No nie wiem, ja tu widzę przerost formy nad treścią. Sceny rodem z władcy pierścieni, jakieś wygibasy dzieci w stylu Kung-fu, przeplatane Nowym Yorkiem. Jak patrzę na scenarzystów w tym filmie, którzy mają na swoim koncie tak wybitne klasyki jak ,,Na wspólnej'', ,,Barwy szczęścia'', ,,Pierwsza Miłość'', ,,Pielęgniarki'' i dalsze ,,gnioty'', to wole poczekać na pierwsze oceny i wtedy zdecyduje czy zabrać na to swoje dzieci. Obym się jednak mylił.
Hmm, po roku od zwiastunu przyznam, że kwestia osadzenia akcji w mniejszym czy większym stopniu w USA trochę mi się gryzie. Pan Kleks to polska książka i lepiej byłoby pokazać naszą piękną, polską architekturę zamiast po raz kolejny tych kloszowych mieszkań na Manhattanie z charakterystycznymi elewacjami awaryjnymi na zewnątrz. Widać, że chcą dać produkcji amerykański sznyt, żeby się tam przebić ale jednak polskie krajobrazy byłyby lepsze.
Ja bym dał zdecydowanie polskie scenerie. Chcą się przypodobać zagranicznym widzom, to tym bardziej powinni zrobić, to w ,,słowiańskim stylu''. Patrz na taką grę wiedźmin, każdy ma swoją kulturę i to się innym podoba. Po tych scenarzystach, to spodziewam się właśnie takiego pomieszania z poplątaniem. W skrócie trochę pozrzynają z każdego znanego filmu i według mnie wyjdzie gniot.

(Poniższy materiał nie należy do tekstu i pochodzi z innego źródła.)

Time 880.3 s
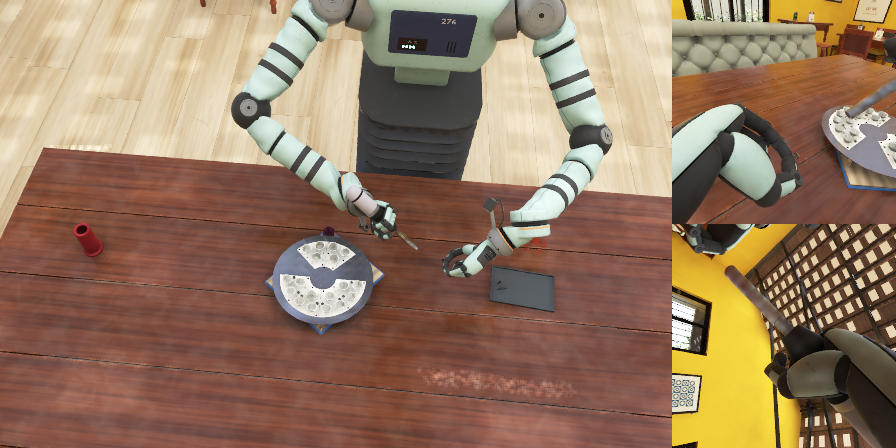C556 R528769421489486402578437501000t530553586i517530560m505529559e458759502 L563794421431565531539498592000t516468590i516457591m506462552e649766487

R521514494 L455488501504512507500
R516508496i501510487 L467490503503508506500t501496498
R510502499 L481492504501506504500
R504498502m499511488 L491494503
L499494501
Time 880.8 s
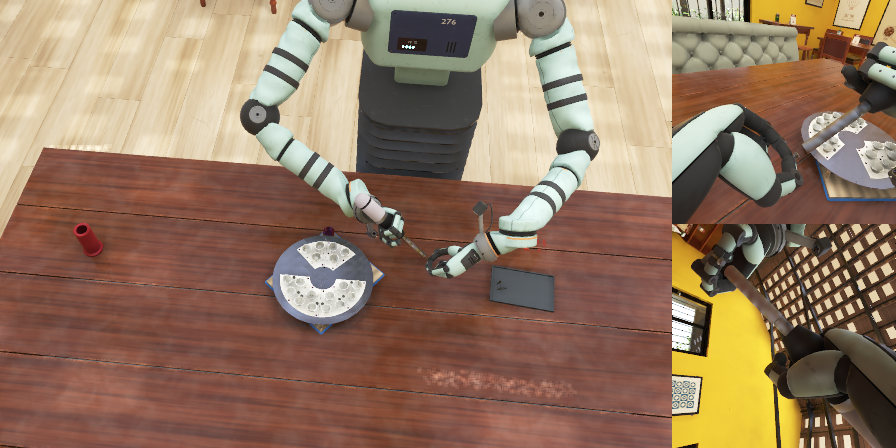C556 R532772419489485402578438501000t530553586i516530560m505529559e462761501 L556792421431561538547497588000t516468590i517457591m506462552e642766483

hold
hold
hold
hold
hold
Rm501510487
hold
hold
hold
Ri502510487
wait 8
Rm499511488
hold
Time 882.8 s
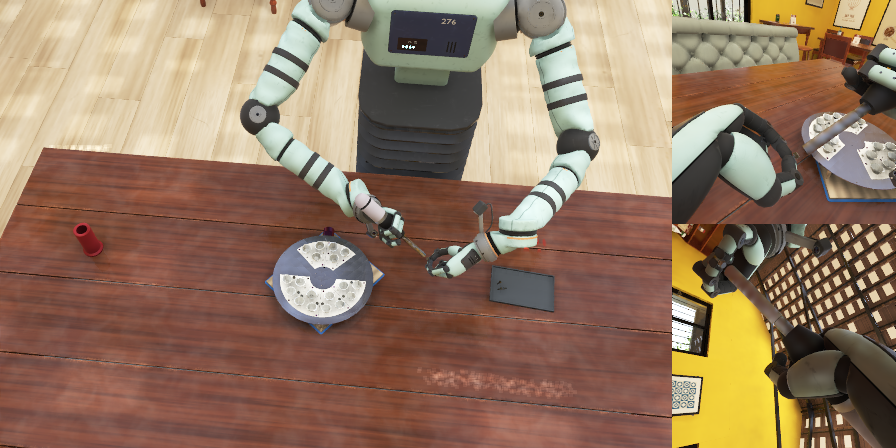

Dokładnie to ma miejsce (piszę świeżo po seansie), czyli pozrzynane co się da z zachodnich produkcji, zero klimatów polskich, czy klimatu samej książki. Fabuły praktycznie tu nie ma, tylko jeden wielki teledysk z nawciskanymi woke wątkami. Generalnie mega gówno z tego wyszło.
Jednak przeczucie mnie nie myliło, po trailerze rodem z władcy pierscieni i filmów kung-fu i doczytaniu, że scenarzyści napisali takie hity, jak Pielęgniarki, Barwy szczęścia, Na wspólnej i Pierwszej Miłości, spodziewałem się właśnie takiego ,,Hitu''. Szkoda, że się nie myliłem, bo chciałem zabrać dzieci na jakąś jedną z lepszych bajek.
Jest jakaś szans, że dzieciom jednak się spodoba, ciężko odgadnąć umysł dzieciaka! :-) A na ekranie w sensie wizualnym dzieje się dużo. Szkoda, że sensu w tym nie ma za grosz, ale może dziecko nie będzie na to tak zwracać uwagi. Ciężko powiedzieć. Choć już sama długość filmu (ponad 2h), to przesada dla dzieciaka.